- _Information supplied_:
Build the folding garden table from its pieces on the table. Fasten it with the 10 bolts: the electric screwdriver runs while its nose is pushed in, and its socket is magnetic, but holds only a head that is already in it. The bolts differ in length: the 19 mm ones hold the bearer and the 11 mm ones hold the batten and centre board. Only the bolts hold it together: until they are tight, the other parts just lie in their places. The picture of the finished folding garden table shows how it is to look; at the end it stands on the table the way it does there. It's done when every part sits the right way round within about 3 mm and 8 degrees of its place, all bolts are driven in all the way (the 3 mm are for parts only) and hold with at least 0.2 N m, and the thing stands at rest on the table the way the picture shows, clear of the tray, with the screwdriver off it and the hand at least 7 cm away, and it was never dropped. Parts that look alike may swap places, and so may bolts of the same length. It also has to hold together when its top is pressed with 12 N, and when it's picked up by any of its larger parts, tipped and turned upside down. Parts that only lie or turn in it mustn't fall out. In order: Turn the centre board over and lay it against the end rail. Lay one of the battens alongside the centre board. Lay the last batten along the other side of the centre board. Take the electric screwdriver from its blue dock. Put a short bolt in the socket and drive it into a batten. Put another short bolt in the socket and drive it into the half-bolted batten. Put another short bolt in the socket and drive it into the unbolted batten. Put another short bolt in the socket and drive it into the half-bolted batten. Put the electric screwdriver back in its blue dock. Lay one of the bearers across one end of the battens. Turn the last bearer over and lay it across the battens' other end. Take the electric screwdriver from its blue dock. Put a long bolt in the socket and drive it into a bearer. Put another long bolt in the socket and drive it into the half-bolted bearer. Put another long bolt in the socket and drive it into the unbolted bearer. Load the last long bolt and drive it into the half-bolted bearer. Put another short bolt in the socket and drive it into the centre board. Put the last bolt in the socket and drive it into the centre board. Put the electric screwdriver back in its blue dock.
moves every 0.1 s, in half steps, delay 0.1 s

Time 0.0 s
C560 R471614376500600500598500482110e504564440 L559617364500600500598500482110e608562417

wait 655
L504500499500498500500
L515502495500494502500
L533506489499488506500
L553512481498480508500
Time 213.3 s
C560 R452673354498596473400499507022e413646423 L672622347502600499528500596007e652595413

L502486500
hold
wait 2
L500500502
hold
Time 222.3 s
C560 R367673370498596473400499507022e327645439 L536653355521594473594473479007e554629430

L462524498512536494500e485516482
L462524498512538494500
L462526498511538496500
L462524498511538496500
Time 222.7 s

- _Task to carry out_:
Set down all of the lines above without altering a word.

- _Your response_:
Build the folding garden table from its pieces on the table. Fasten it with the 10 bolts: the electric screwdriver runs while its nose is pushed in, and its socket is magnetic, but holds only a head that is already in it. The bolts differ in length: the 19 mm ones hold the bearer and the 11 mm ones hold the batten and centre board. Only the bolts hold it together: until they are tight, the other parts just lie in their places. The picture of the finished folding garden table shows how it is to look; at the end it stands on the table the way it does there. It's done when every part sits the right way round within about 3 mm and 8 degrees of its place, all bolts are driven in all the way (the 3 mm are for parts only) and hold with at least 0.2 N m, and the thing stands at rest on the table the way the picture shows, clear of the tray, with the screwdriver off it and the hand at least 7 cm away, and it was never dropped. Parts that look alike may swap places, and so may bolts of the same length. It also has to hold together when its top is pressed with 12 N, and when it's picked up by any of its larger parts, tipped and turned upside down. Parts that only lie or turn in it mustn't fall out. In order: Turn the centre board over and lay it against the end rail. Lay one of the battens alongside the centre board. Lay the last batten along the other side of the centre board. Take the electric screwdriver from its blue dock. Put a short bolt in the socket and drive it into a batten. Put another short bolt in the socket and drive it into the half-bolted batten. Put another short bolt in the socket and drive it into the unbolted batten. Put another short bolt in the socket and drive it into the half-bolted batten. Put the electric screwdriver back in its blue dock. Lay one of the bearers across one end of the battens. Turn the last bearer over and lay it across the battens' other end. Take the electric screwdriver from its blue dock. Put a long bolt in the socket and drive it into a bearer. Put another long bolt in the socket and drive it into the half-bolted bearer. Put another long bolt in the socket and drive it into the unbolted bearer. Load the last long bolt and drive it into the half-bolted bearer. Put another short bolt in the socket and drive it into the centre board. Put the last bolt in the socket and drive it into the centre board. Put the electric screwdriver back in its blue dock.
moves every 0.1 s, in half steps, delay 0.1 s

Time 0.0 s
C560 R471614376500600500598500482110e504564440 L559617364500600500598500482110e608562417

wait 655
L504500499500498500500
L515502495500494502500
L533506489499488506500
L553512481498480508500
Time 213.3 s
C560 R452673354498596473400499507022e413646423 L672622347502600499528500596007e652595413

L502486500
hold
wait 2
L500500502
hold
Time 222.3 s
C560 R367673370498596473400499507022e327645439 L536653355521594473594473479007e554629430

L462524498512536494500e485516482
L462524498512538494500
L462526498511538496500
L462524498511538496500
Time 222.7 s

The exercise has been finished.